It’s on this day each year that so many debate the merits of Dutch apple a la mode vs. lemon meringue pie.
It’s the day pie lovers embrace the (other) Pi (3.14...), transforming March 14th into a good reason to globally celebrate Pi with pie.
For those of us who celebrate fundamental scientific research every day, we raise our forkfuls for yet another reason: to celebrate the man who brought us theories about space and time that, among other things, make today’s GPS so accurate and our search for gravitational waves a reality. Yes, Pi Day is also Albert Einstein’s birthday.
Soon, I will have the honor of participating in this year’s World Science Festival in Australia, where so much of my involvement there is a reflection of science and technology that hinges on Einstein’s contributions and specifically his connection to the NSF-funded Laser Interferometer Gravitational-wave Observatory (LIGO).
Einstein, the “poster child” for fundamental scientific research
It’s been a little over a year since the National Science Foundation (NSF) announced that the project it had funded for more than 40 years, LIGO, had detected gravitational waves resulting from two merging black holes 1.3 billion lightyears away.
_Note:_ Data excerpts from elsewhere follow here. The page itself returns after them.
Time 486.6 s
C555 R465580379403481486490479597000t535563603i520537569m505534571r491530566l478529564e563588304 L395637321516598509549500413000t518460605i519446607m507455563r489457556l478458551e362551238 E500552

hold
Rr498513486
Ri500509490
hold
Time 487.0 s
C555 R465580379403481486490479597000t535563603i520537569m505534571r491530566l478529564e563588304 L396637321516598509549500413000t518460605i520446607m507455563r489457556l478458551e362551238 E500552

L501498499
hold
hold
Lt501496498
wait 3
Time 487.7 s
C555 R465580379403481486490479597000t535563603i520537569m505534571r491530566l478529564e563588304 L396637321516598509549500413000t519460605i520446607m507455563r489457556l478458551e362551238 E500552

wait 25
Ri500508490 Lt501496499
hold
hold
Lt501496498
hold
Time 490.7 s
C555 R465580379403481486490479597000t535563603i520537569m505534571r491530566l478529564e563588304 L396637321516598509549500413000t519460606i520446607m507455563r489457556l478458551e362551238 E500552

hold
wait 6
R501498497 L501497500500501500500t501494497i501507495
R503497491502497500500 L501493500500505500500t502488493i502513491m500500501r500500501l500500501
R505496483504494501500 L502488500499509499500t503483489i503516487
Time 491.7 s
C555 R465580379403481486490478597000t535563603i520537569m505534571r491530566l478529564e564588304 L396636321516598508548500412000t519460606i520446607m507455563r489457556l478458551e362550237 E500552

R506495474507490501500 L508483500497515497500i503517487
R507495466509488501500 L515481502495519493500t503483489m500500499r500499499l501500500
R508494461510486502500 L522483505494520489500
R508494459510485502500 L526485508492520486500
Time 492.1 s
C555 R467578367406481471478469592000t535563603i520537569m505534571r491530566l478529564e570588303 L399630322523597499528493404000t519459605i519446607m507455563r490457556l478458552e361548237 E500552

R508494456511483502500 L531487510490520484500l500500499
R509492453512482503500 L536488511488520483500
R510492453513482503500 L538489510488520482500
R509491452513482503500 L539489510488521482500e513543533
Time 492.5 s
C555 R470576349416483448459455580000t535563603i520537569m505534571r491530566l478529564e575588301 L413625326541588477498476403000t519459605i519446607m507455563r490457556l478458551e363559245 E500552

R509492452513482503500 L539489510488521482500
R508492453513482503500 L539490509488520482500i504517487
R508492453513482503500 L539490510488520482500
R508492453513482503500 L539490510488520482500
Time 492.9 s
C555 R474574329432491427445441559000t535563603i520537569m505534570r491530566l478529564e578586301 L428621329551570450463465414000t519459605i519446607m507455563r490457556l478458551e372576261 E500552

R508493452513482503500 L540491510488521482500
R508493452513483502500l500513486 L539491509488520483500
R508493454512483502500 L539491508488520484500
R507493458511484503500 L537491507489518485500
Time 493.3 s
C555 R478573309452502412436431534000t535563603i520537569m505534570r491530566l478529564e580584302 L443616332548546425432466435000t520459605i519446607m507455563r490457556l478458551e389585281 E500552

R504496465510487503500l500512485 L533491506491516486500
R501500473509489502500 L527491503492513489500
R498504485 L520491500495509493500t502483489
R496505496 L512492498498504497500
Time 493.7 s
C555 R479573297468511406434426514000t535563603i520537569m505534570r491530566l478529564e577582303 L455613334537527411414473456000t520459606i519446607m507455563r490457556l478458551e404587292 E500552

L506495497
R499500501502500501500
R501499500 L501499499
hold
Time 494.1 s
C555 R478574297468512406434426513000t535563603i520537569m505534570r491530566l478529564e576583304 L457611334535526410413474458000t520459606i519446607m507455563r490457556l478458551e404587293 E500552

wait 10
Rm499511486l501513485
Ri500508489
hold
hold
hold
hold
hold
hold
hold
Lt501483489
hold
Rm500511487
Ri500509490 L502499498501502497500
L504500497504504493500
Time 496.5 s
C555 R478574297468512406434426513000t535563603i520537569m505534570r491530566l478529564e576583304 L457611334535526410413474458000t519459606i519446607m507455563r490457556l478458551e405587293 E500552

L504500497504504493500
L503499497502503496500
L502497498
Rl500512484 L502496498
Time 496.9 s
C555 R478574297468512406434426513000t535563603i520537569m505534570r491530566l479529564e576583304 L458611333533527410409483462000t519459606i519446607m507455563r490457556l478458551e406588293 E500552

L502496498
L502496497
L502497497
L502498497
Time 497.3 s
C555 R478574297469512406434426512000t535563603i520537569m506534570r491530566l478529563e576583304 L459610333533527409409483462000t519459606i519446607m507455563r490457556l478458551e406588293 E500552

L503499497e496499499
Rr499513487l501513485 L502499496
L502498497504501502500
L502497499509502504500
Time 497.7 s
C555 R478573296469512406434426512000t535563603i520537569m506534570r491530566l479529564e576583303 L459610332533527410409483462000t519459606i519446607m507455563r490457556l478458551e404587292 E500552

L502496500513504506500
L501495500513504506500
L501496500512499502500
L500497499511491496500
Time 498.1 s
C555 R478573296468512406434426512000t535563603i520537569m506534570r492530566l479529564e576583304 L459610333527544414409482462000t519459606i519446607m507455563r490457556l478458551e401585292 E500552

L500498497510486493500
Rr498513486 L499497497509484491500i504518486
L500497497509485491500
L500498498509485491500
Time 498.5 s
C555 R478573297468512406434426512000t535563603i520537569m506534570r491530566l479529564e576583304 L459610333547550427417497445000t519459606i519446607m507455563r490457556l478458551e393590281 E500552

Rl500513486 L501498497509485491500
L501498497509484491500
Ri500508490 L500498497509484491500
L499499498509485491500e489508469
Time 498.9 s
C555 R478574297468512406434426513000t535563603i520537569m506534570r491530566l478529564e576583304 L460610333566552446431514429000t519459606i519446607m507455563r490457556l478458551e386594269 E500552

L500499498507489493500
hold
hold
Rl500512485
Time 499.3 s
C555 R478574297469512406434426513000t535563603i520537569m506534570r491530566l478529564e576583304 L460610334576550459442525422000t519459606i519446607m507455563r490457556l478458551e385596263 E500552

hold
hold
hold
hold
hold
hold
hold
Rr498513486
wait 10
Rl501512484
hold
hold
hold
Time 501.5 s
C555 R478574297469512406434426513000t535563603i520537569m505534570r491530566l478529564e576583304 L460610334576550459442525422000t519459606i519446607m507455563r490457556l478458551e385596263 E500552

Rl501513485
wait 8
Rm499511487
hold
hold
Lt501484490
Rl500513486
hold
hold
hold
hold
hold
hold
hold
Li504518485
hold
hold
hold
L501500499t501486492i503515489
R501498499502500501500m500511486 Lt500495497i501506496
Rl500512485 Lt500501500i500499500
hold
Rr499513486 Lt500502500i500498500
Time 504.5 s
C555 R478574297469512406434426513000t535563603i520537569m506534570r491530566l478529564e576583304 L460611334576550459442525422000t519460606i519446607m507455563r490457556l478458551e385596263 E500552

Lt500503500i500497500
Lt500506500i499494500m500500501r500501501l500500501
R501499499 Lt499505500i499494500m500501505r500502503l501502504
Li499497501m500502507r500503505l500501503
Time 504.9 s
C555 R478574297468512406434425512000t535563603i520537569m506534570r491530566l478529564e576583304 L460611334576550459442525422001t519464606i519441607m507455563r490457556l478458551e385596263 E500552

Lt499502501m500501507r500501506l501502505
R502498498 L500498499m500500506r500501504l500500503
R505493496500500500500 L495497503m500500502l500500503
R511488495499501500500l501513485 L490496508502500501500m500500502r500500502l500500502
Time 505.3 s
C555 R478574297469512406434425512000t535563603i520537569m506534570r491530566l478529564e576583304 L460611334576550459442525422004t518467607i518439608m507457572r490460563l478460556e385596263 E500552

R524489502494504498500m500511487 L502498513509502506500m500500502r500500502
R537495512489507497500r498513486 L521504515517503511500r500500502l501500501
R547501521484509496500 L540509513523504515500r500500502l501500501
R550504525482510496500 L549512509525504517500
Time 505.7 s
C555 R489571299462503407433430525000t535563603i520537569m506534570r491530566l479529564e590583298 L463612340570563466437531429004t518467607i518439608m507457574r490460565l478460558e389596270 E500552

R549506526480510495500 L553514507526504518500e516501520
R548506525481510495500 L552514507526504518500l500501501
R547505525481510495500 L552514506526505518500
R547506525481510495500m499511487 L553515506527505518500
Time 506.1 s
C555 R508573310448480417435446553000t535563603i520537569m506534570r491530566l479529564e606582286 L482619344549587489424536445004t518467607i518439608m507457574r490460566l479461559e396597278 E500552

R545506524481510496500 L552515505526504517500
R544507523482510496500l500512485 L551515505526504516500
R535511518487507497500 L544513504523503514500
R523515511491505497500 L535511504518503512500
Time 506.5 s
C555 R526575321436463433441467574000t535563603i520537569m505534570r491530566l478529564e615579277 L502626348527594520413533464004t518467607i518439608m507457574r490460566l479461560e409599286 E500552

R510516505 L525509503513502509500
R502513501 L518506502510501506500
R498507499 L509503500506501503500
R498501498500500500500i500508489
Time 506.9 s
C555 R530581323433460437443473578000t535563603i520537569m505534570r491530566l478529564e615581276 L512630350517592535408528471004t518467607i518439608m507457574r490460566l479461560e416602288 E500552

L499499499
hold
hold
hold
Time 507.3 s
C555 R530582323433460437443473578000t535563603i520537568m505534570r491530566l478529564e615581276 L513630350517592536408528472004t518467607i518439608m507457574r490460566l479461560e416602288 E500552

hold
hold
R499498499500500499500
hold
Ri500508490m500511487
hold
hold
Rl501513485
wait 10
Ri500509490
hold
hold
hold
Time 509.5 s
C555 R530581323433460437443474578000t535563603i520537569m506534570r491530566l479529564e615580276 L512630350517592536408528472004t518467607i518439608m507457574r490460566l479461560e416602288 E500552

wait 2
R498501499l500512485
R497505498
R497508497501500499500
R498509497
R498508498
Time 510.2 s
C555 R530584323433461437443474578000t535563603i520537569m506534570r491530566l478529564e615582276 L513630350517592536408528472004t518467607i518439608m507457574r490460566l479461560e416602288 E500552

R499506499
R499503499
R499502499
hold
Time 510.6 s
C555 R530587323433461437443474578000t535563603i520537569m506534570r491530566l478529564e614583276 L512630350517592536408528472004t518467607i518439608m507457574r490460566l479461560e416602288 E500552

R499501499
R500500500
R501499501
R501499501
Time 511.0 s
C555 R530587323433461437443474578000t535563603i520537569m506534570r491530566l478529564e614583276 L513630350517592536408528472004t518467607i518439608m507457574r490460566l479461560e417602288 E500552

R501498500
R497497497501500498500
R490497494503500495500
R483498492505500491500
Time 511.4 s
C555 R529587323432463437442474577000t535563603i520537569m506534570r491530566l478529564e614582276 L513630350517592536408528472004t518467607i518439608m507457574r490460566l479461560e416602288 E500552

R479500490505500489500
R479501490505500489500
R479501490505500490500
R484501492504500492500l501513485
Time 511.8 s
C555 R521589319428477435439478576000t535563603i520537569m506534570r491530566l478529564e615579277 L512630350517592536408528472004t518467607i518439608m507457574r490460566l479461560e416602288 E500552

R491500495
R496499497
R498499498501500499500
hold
Not only did Einstein theorize the existence of gravitational waves, his theories provided the tools to set up experiments, simulations and instrumentation that could realize his bold ideas. How did we know LIGO’s detection was two black holes merging? Einstein’s theory of General Relativity. Gravitational physicists from around the world had developed numerical codes that model black holes in this theory. This new discipline, called Numerical Relativity, is the one that provided the simulations that agree with the observations.
And these simulations, done on supercomputers, weren’t easy to achieve. Most of the breakthroughs in this area have been achieved by brilliant researchers in only the past 15 years, and by a large margin most of this work in the U.S. was funded by NSF.
But this is what we do. And the payoff is that NSF research, along with our national and international collaborators, has literally opened a new window to our universe. We have found a way to observe some of the most powerful cosmic phenomena that occur in the farthest reaches of our universe, without leaving our own planet, and we have achieved the means to understand it! It’s a feat that never ceases to amaze me. And one certainly worthy of quite a bit of pie!
When science gives you new windows…
I’m often asked why I became an astrophysicist, to which I reflect on the wonder I held even as a young girl, looking out at the stars. Today, that same sense of awe is coupled with a curiosity shared far beyond my scientific community. In much the same way one gets to know a school or neighborhood to its fullest extent, I believe collectively we share a desire to learn more about our universe. Only last month, an NSF-funded astronomer was among the cadre who discovered seven Earth-like exoplanets outside our solar system.
NSF has long invested in exploring our universe with ground-based approaches that exploit the electromagnetic spectrum from radio waves to gamma-rays. It has also funded observatories that detect high-energy particles of cosmic origins. Now, with the advent of LIGO, NSF also supports the observation of gravitational waves. In fact, as NSF leadership and our National Science Board distilled the broad range of science into “big ideas” that represent important questions for our future, we naturally determined one of them as “windows on the universe.”
I believe strongly that it’s our investment in fundamental research that will allow us not only to see and understand so much more of our universe, but develop understanding, tools and technology along the way that can also be important economic drivers and excite the next generation of scientists, engineers and mathematicians who test and prove theories and create new theories of their own.
What’s next for LIGO
NSF continues to invest in this project because we believe this is just the beginning for a whole new way to study our universe. The plan for Advanced LIGO is that it will run at three separate times, increasing sensitivity with each new “run” of the project’s two interferometers in Livingston, Louisiana, and Hanford, Washington. The hope was that with this second run that is ongoing, European collaborators would also jump into the observations with their Advanced VIRGO detector, and all of this would potentially increase and improve detections.
At this point, VIRGO is delayed because of technical issues, but the LIGO detectors will likely continue until the summer, and we still hope that VIRGO can join in. Our expectation is that potentially we could still see two to five detections. The third run will occur in 2018.
Additionally, we may hear from India on which location they have officially selected, and their plans for a third LIGO interferometer that could get up and running in 2024. That seems like a long time away, but a third LIGO interferometer would help triangulate signals and potentially allow researchers to pinpoint the origin of these cosmic phenomena more accurately.
These are big plans that potentially will provide big news about our universe. And that's a win for all of us, anyway you slice it.